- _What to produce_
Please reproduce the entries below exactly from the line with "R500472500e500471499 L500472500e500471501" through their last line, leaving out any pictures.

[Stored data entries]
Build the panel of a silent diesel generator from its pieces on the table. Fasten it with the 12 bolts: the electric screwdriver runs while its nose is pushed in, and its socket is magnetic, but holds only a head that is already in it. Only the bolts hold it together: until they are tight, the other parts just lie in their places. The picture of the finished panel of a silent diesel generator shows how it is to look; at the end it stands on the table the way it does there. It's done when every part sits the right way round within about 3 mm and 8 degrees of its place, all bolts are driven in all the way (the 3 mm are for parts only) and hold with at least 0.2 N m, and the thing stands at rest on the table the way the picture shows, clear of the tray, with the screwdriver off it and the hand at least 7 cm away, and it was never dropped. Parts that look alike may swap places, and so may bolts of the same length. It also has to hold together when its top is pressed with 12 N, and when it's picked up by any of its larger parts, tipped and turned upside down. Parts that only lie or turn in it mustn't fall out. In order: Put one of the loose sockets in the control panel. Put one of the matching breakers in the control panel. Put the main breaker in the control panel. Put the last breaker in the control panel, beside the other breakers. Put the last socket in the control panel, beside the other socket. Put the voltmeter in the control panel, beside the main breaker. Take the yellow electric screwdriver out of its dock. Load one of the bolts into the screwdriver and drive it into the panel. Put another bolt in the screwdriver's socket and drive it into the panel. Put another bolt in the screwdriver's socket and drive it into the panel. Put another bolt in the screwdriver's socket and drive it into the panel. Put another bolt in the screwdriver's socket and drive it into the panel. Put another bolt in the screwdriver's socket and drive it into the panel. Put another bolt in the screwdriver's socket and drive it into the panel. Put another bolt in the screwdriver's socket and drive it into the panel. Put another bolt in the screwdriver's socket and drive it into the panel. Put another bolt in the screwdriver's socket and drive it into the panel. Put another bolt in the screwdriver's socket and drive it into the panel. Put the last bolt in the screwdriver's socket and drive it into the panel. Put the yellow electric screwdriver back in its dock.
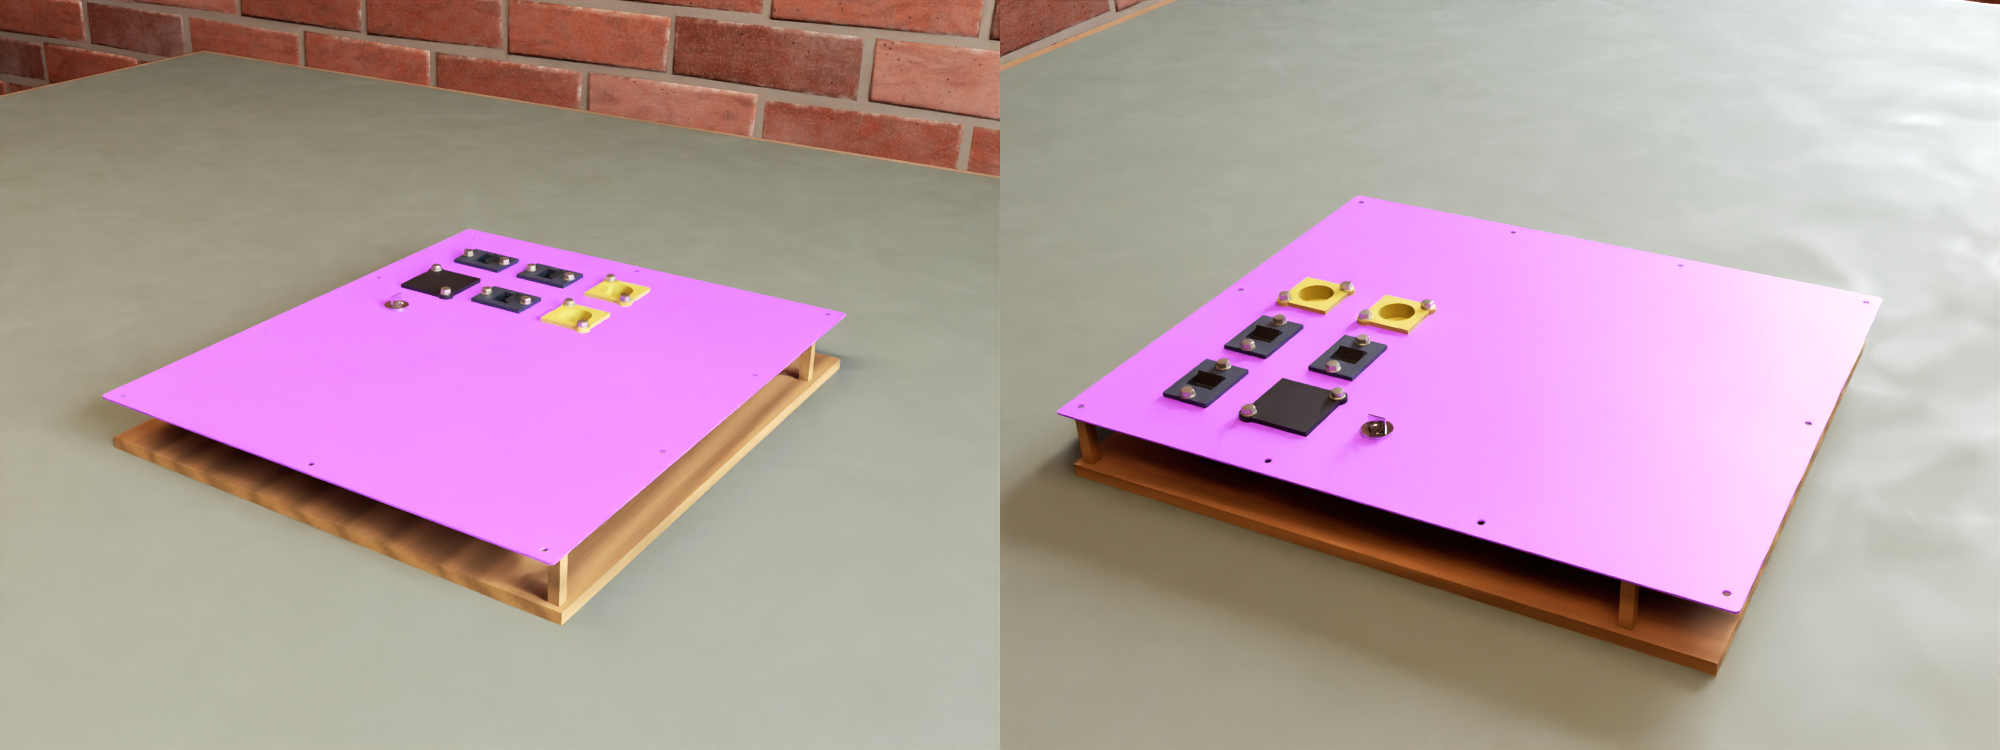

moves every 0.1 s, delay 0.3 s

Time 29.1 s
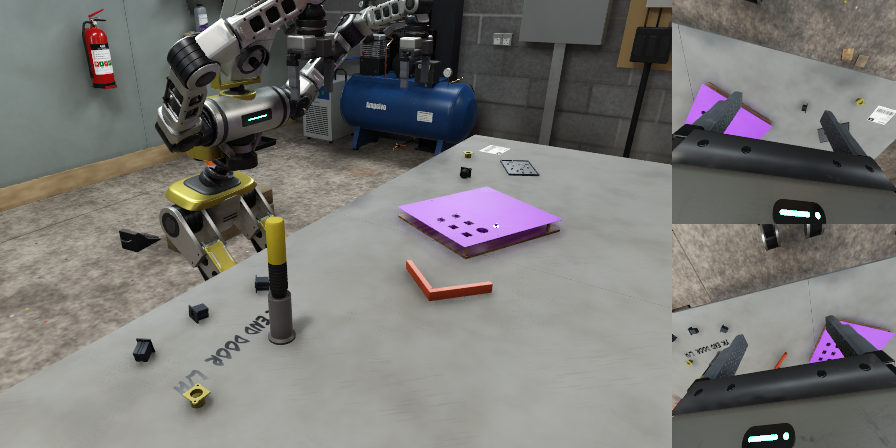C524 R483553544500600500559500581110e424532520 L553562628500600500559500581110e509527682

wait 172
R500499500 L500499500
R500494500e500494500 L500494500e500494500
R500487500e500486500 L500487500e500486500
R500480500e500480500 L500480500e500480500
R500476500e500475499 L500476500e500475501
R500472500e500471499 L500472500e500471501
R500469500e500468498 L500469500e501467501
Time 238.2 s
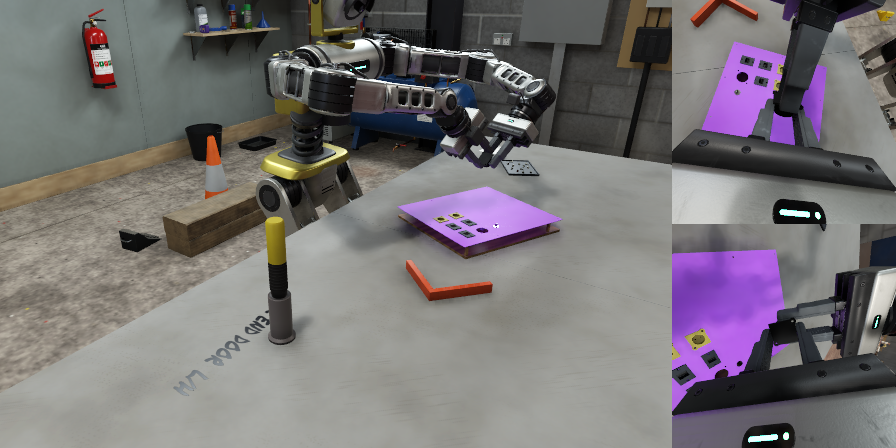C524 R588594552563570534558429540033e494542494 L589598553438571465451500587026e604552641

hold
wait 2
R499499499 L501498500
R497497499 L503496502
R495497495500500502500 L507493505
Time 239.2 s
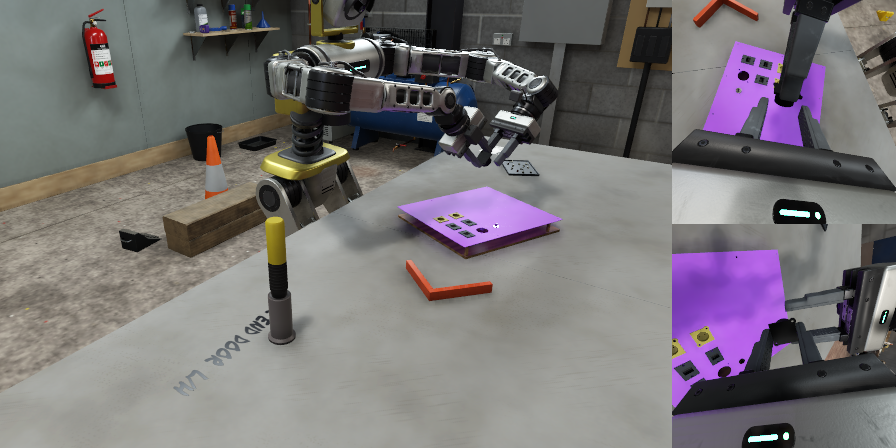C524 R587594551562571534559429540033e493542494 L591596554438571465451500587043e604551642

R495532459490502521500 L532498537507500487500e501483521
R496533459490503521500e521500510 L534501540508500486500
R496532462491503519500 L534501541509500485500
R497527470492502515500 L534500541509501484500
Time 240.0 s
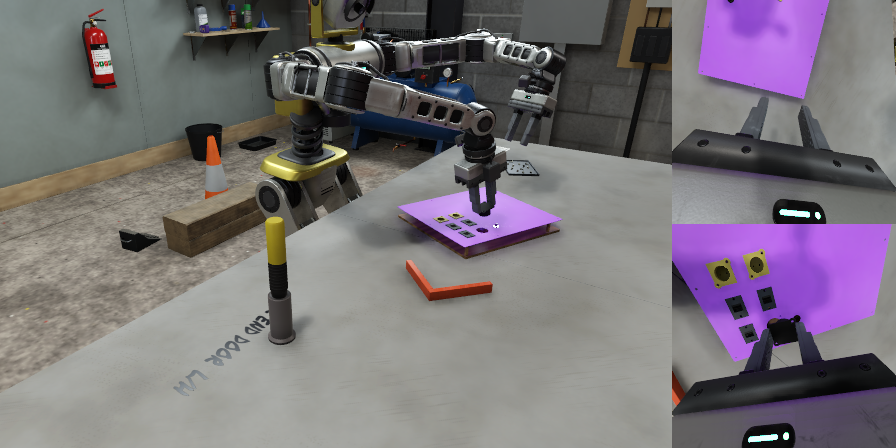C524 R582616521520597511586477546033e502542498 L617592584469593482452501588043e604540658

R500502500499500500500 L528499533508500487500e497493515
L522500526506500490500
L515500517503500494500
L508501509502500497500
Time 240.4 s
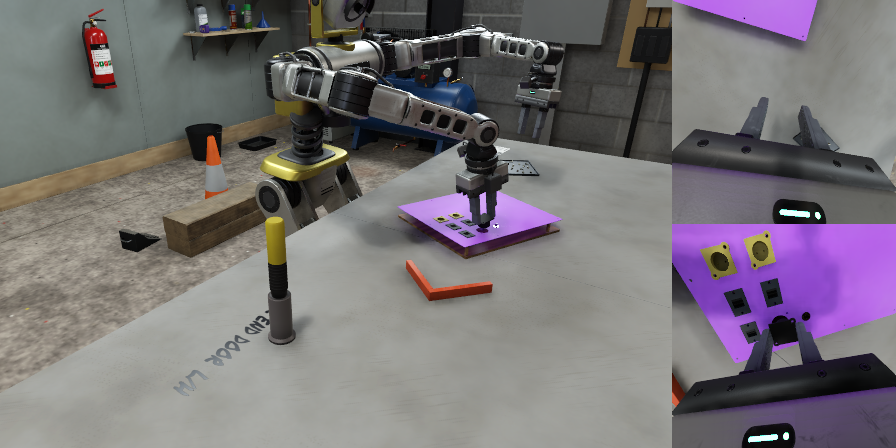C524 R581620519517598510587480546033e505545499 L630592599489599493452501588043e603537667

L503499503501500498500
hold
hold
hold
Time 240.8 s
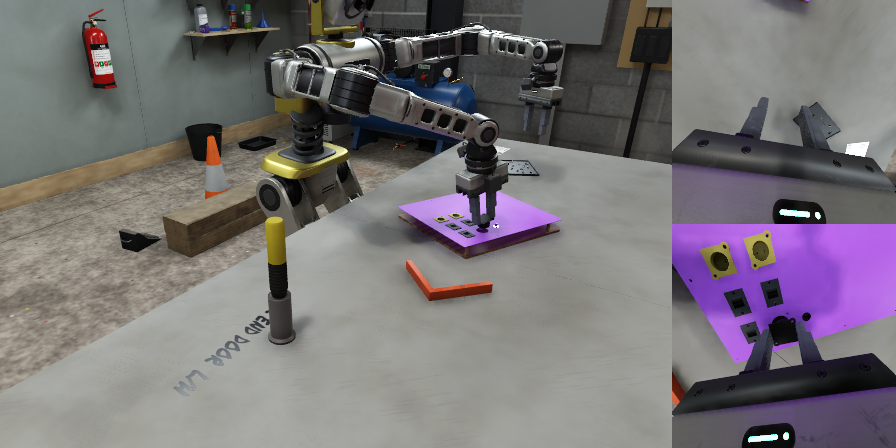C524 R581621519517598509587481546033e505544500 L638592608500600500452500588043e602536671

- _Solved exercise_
R500472500e500471499 L500472500e500471501
R500469500e500468498 L500469500e501467501
Time 238.2 s
C524 R588594552563570534558429540033e494542494 L589598553438571465451500587026e604552641

hold
wait 2
R499499499 L501498500
R497497499 L503496502
R495497495500500502500 L507493505
Time 239.2 s
C524 R587594551562571534559429540033e493542494 L591596554438571465451500587043e604551642

R495532459490502521500 L532498537507500487500e501483521
R496533459490503521500e521500510 L534501540508500486500
R496532462491503519500 L534501541509500485500
R497527470492502515500 L534500541509501484500
Time 240.0 s
C524 R582616521520597511586477546033e502542498 L617592584469593482452501588043e604540658

R500502500499500500500 L528499533508500487500e497493515
L522500526506500490500
L515500517503500494500
L508501509502500497500
Time 240.4 s
C524 R581620519517598510587480546033e505545499 L630592599489599493452501588043e603537667

L503499503501500498500
hold
hold
hold
Time 240.8 s
C524 R581621519517598509587481546033e505544500 L638592608500600500452500588043e602536671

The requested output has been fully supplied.